In other words, the expression “a woman to her sister” is a metaphor for a pair of sisters that are positioned so that they face each other. The two are even prepared to minimize themselves on behalf of each other. Thus, the panels of the Mishkan were set up so that they faced each other, and together, they created one contiguous work of art. Even the loops had effectively “made room” for each other, so that they could fit together.

The use of the expression a woman to her sister amplifies the dimension of connectivity. The Mishkan is where connections occur. It represents the connection between God and the People of Israel, and connection between the different Israelite tribes, even as each tribe was performing its designated role. We could also say that once it enters the Promised Land, the Mishkan connects the entire area that was to be settled, because it was located at one spot that people would come to, as pilgrims, from all over the country.  

If so, why not use the same expression of connection in the actual construction of the Mishkan? Instead of the metaphor, the text uses another expression – achat el achat – literally meaning “one against the other.” Why was the metaphor replaced?

Midrash Bamidbar Rabbah on the book of Numbers asks why the verses describing the construction of the Mishkan end with the words “and the Mishkan was one.” It suggests the following answer: “… since it would connect each and every one… it would connect them, making them as one.” It would seem that according to the Midrash, all of the loops were connected at the exact same time, such that the Mishkan was constructed all at once, as a complete structure.

This Midrash can also help us understand the use of the expression “a woman to her sister” when describing the planning of the Mishkan, and the use of the expression “one against the other” when describing the actual construction.

The path to building the Mishkan requires us to focus, and requires various artisans – each with various artistic approaches and methods of execution – to join forces. Listening to each other is a vital condition we must meet as we work towards building the Mishkan. This is the stage when we realize that there are many people working together to achieve a common goal. The activity requires direction and minimization, and providing space for both men and women. Just like sisters. Once the Mishkan is assembled – once the loops have been linked – the Mishkan becomes one unit. That is what we must focus on.
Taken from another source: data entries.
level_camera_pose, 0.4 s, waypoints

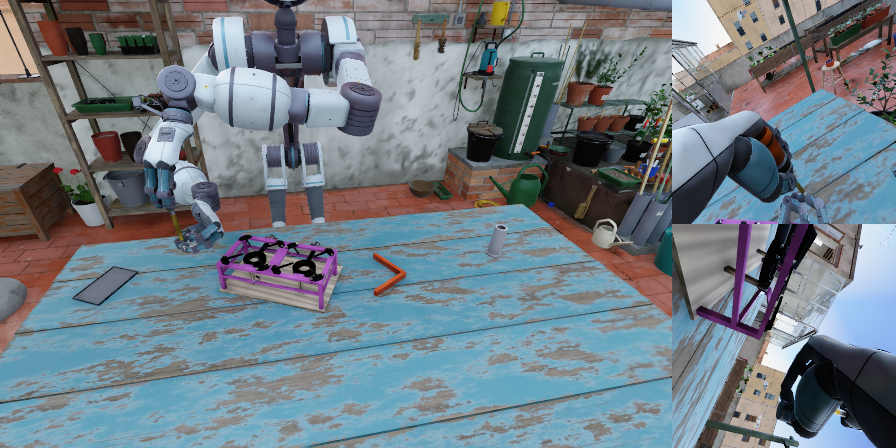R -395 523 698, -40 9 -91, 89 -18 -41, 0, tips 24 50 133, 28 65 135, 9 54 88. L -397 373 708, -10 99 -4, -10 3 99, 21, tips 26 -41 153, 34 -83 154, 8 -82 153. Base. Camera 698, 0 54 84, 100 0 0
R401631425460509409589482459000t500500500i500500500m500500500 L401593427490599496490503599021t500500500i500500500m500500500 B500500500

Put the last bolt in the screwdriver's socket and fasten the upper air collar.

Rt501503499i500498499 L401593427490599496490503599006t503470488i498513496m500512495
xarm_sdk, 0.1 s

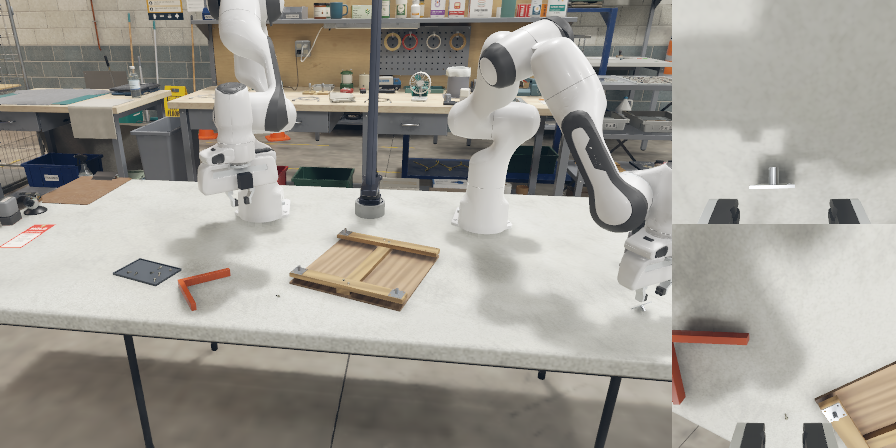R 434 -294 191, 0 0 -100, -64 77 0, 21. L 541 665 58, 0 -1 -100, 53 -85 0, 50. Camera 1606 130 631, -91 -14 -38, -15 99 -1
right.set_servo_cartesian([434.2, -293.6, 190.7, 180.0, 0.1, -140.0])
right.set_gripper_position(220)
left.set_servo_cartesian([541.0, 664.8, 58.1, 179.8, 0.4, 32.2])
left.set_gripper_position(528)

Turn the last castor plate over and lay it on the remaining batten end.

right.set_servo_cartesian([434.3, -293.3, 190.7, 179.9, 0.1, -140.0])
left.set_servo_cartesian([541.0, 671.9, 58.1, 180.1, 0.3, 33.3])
The actual construction of the Mishkan emphasizes the fact that we are one nation, using one Mishkan, built as per the instructions of God, who is one.

This shift from the recognition that we are all individuals striving to create bonds of camaraderie between us, to the understanding that we are a whole and unified nation, is a transition that has been with us from the time we were wandering in the desert and until today.